Béatrice Le Blay, désemparée, contacte le rectorat. Il lui répond, le 4 mai, dans une lettre qui va scandaliser l’opinion publique et le gouvernement à la mort de Nicolas. « Ils ne reconnaissent pas la souffrance de mon fils, ils parlent de harcèlement supposé, je trouve que c’est particulièrement odieux. Ils nous reprochent même nos réactions et nous menacent de porter plainte, en mentionnant l’article du code pénal qui punit les dénonciations calomnieuses« . L’état du jeune homme se dégrade : « Il connaissait par cœur tous les cas de suicides des deux dernières années », raconte sa mère.

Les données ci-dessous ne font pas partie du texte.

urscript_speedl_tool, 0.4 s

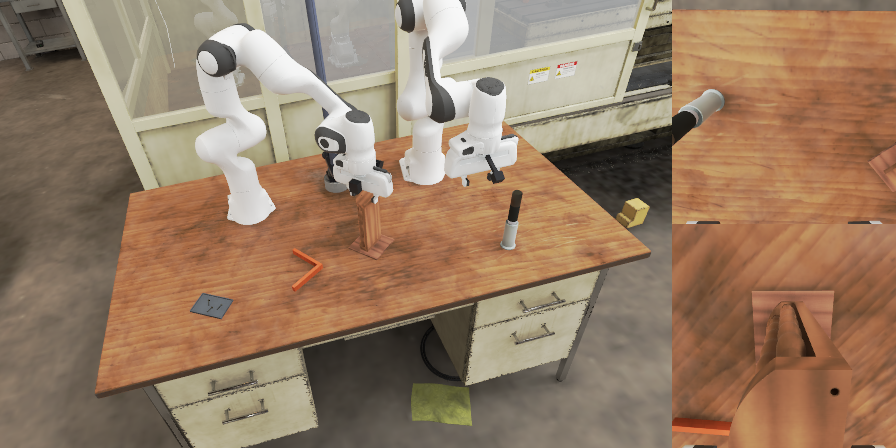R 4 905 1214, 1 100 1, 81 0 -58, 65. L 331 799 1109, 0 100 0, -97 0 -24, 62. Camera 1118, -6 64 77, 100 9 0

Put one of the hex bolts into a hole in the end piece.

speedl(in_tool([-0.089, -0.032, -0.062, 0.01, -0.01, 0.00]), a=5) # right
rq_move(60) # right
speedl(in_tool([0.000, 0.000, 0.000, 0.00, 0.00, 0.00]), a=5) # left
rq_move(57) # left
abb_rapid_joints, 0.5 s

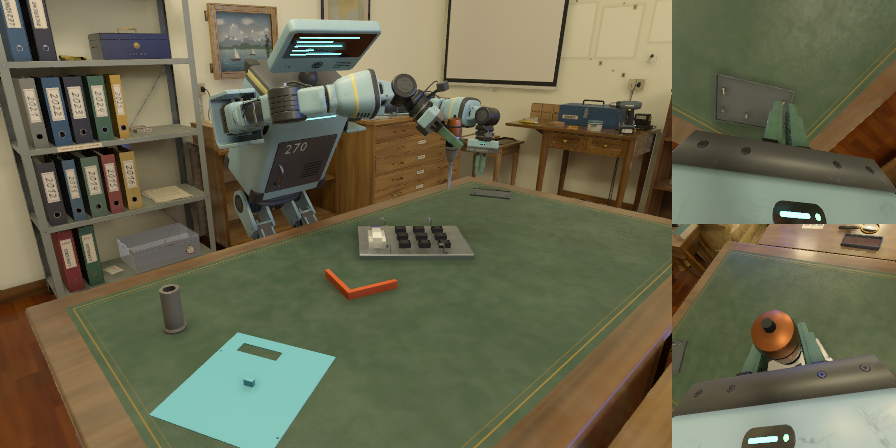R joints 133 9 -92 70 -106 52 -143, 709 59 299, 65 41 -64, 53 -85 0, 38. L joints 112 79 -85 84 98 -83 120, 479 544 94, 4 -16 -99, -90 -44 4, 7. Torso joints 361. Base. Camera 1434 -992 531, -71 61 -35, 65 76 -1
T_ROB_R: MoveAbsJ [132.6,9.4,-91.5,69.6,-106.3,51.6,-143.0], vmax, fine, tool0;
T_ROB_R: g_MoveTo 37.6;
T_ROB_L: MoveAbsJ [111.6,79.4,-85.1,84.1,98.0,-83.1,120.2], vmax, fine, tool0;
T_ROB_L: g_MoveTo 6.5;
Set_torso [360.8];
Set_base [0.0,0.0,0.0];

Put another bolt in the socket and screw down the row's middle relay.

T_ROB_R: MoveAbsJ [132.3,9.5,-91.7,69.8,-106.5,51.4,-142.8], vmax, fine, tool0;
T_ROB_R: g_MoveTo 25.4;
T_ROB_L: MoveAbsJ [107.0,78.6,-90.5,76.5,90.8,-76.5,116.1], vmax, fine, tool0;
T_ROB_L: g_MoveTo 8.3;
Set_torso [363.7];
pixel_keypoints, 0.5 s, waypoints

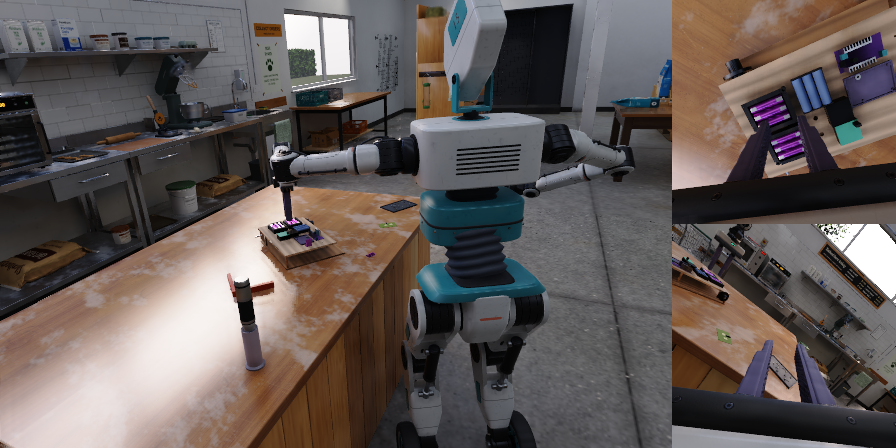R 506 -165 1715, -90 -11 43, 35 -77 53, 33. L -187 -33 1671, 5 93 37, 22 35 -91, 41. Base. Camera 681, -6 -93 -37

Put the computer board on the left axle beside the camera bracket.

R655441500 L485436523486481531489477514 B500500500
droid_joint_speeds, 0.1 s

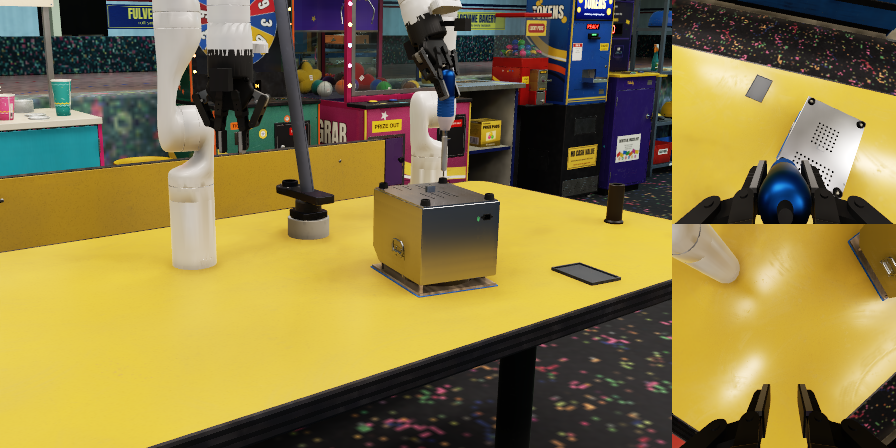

A l’annonce de sa mort et à la lecture de la lettre du rectorat, la Première ministre, Elisabeth Borne, parle de défaillance, Gabriel Attal, ministre de l’Éducation parle lui, de « honte ». Béatrice Le Blay rencontre alors Gabriel Attal et Brigitte Macron : « Ça m’a soulagée, ça m’a fait du bien qu’enfin, nous puissions être reconnus dans cette souffrance, mais j’aurais aimé que ça soit avant qu’il s’en aille ». Gabriel Attal avait ordonné une enquête administrative et avait demandé une procédure disciplinaire à l’encontre de la rectrice. Depuis, le directeur des ressources humaines du rectorat à l’origine du courrier a quitté ses fonctions, la rectrice n’est plus en poste et pour les élèves désignés comme harceleurs, l’enquête judiciaire est toujours en cours. Un an après, Béatrice se dit « orpheline de son garçon ».
Jeudi prochain, le 5 septembre, elle organise une marche blanche à Poissy : « Pour lui, pour tous ces enfants qui sont harcelés, pour redonner du courage aux parents qui ont vécu les mêmes souffrances que moi, pour dire qu’il faut continuer le combat ». « Si je peux être un fer de lance, apporter ma petite pierre à l’édifice alors, je suis là et venez tous avec moi », conclut-elle.